The notebook demo.ipynb provides a full demo of training an 2-layer neural network (MLP) binary classifier. This is achieved by initializing a neural net from micrograd.nn module, implementing a simple svm "max-margin" binary classification loss and using SGD for optimization. As shown in the notebook, using a 2-layer neural net with two 16-node hidden layers we achieve the following decision boundary on the moon dataset:

Tracing / visualization

For added convenience, the notebook trace_graph.ipynb produces graphviz visualizations. E.g. this one below is of a simple 2D neuron, arrived at by calling draw_dot on the code below, and it shows both the data (left number in each node) and the gradient (right number in each node).

from micrograd import nn
n = nn.Neuron(2)
x = [Value(1.0), Value(-2.0)]
y = n(x)
dot = draw_dot(y)

Running tests

To run the unit tests you will have to install PyTorch, which the tests use as a reference for verifying the correctness of the calculated gradients. Then simply:

python -m pytest

License

MIT

Comments

Add exp tanh to value

You might already have these changes locally, but I figured I'd upload this just in case, since people that watched the YouTube video probably expect these functions to be implemented.

opened by bradklingensmith 4

Incorrect gradient when non-leaf Values are re-used

Thank you @evcu for raising, my little 2D toy problem converged and instead of going on to proper tests and double checking through the recursion I got all trigger-happy and amused with puppies. The core issue is that if variables are re-used then their gradient will be accumulated for each path. Do you think this simpler reference counting idea will work as a potential simpler solution? The idea is to suppress backward() calls until the very last one.

(Love your Stylized puppy in your branch btw! :D)


class Value:
    """ stores a single scalar value and its gradient """

    def __init__(self, data):
        self.data = data
        self.grad = 0
        self.backward = lambda: None
        self.refs = 0

    def __add__(self, other):
        other = other if isinstance(other, Value) else Value(other)
        out = Value(self.data + other.data)
        self.refs += 1
        other.refs += 1
        
        def backward():
            if out.refs > 1:
                out.refs -= 1
                return
            self.grad += out.grad
            other.grad += out.grad
            self.backward()
            other.backward()
        out.backward = backward

        return out

    def __radd__(self, other):
        return self.__add__(other)

    def __mul__(self, other):
        other = other if isinstance(other, Value) else Value(other)
        out = Value(self.data * other.data)
        self.refs += 1
        other.refs += 1
        
        def backward():
            if out.refs > 1:
                out.refs -= 1
                return
            self.grad += other.data * out.grad
            other.grad += self.data * out.grad
            self.backward()
            other.backward()
        out.backward = backward

        return out

    def __rmul__(self, other):
        return self.__mul__(other)

    def relu(self):
        out = Value(0 if self.data < 0 else self.data)
        self.refs += 1
        def backward():
            if out.refs > 1:
                out.refs -= 1
                return
            self.grad += (out.data > 0) * out.grad
            self.backward()
        out.backward = backward
        return out

    def __repr__(self):
        return f"Value(data={self.data}, grad={self.grad})"

opened by karpathy 3

`other` should have a gradient in `__pow__` (?)
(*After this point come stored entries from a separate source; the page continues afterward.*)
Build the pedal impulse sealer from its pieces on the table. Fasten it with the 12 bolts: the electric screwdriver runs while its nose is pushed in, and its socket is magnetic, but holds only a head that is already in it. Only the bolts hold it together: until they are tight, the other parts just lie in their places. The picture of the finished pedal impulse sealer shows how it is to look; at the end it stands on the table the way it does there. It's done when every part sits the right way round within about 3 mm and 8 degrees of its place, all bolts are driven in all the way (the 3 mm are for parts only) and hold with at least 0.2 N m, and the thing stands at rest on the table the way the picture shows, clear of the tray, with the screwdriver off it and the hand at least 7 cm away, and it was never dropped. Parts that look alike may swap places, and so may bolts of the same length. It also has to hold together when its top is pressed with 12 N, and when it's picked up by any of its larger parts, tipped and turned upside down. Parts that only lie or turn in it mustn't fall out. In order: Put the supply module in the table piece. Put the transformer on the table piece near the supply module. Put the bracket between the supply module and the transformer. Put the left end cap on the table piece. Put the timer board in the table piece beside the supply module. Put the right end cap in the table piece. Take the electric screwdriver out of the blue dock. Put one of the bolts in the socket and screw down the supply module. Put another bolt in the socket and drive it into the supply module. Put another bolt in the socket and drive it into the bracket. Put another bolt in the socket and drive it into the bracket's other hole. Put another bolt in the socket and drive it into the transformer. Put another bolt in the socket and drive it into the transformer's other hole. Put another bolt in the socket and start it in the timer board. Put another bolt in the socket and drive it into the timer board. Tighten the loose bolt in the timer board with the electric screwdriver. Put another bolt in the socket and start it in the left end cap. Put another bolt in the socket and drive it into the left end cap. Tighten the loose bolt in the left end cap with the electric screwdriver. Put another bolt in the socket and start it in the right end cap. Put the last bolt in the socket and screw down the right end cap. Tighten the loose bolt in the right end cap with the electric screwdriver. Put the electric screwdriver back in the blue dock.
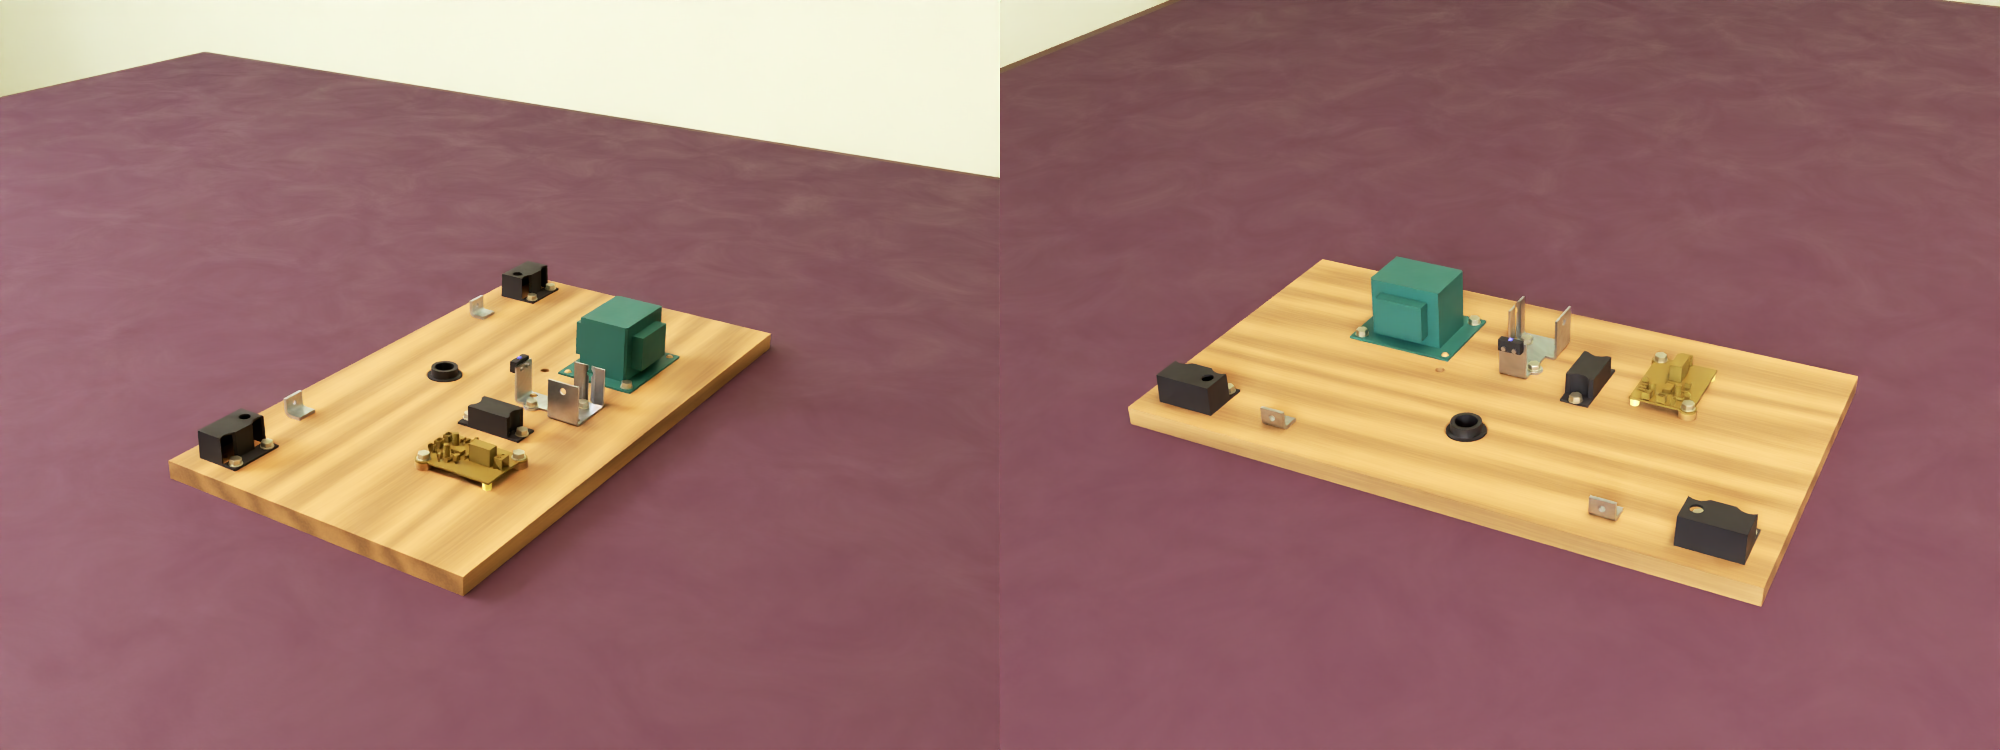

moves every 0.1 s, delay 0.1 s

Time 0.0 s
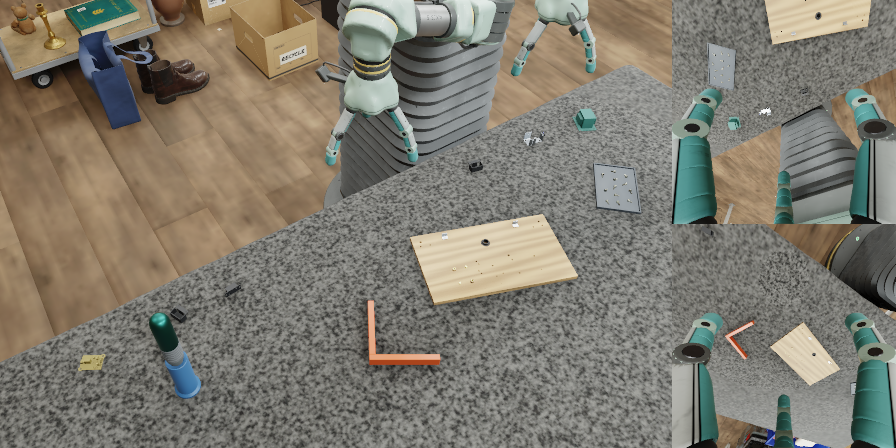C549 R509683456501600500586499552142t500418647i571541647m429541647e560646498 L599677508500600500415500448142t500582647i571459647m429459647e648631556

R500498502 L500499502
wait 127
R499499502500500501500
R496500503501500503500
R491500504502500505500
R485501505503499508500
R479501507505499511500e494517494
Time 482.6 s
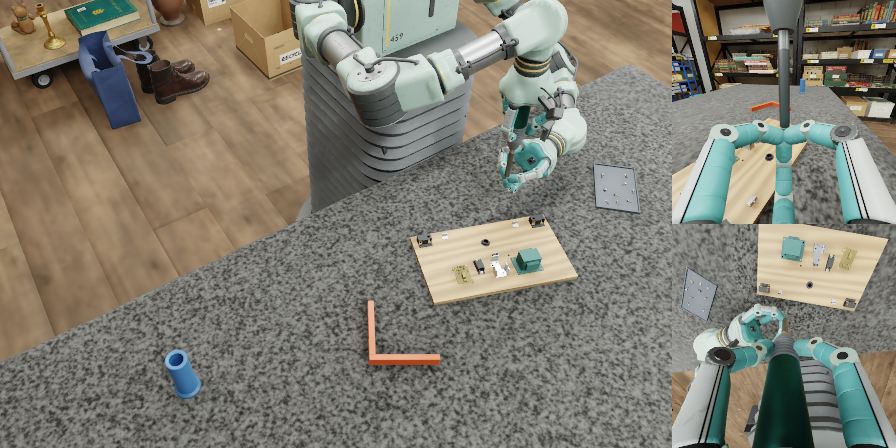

Hey Andrej -- just want to say thanks so much for your YouTube video on micrograd. The video has been absolutely enlightening.

Quick question -- while re-implementing micrograd on my end, I noticed that __pow__ (in Value) was missing a back-propagation definition for other. Is this expected? https://github.com/karpathy/micrograd/blob/c911406e5ace8742e5841a7e0df113ecb5d54685/micrograd/engine.py#L39-L40

opened by rokkosan 2
PyPI package
Feature

Convert Micrograd into a PyPI package.

Need

Would be easier for institutions or bootcamps to help adopt this for their students.

As an organizer of the Data Science Club at SJSU, I would love to introduce the fundamentals with this library.
opened by aaditkapoor 2
the svm max-loss had been implemented to have a negative score when t…

…he label was positive and visa versa; probably to avoid implementing sub. Changed the loss and demo still avoiding implementing sub but sign of score now matches label

opened by sinjax 2
Issue with zero_grad?

Hi, unless I'm misunderstanding something, zero_grad in nn.py is zeroing out the gradients on the parameter nodes, but shouldn't it do it on all the nodes in the graph? Otherwise the inner nodes will keep accumulating them.

opened by sky87 1
Simplify topo sorted traversal to depth first traversal

Each node points to 0 or 1 other node, never to more. There's only one unique path by which each node can be reached by going backwards from the output node. This means that in the backward() method v is never already in visited. The algorithm thus simplifies to a depth-first traversal.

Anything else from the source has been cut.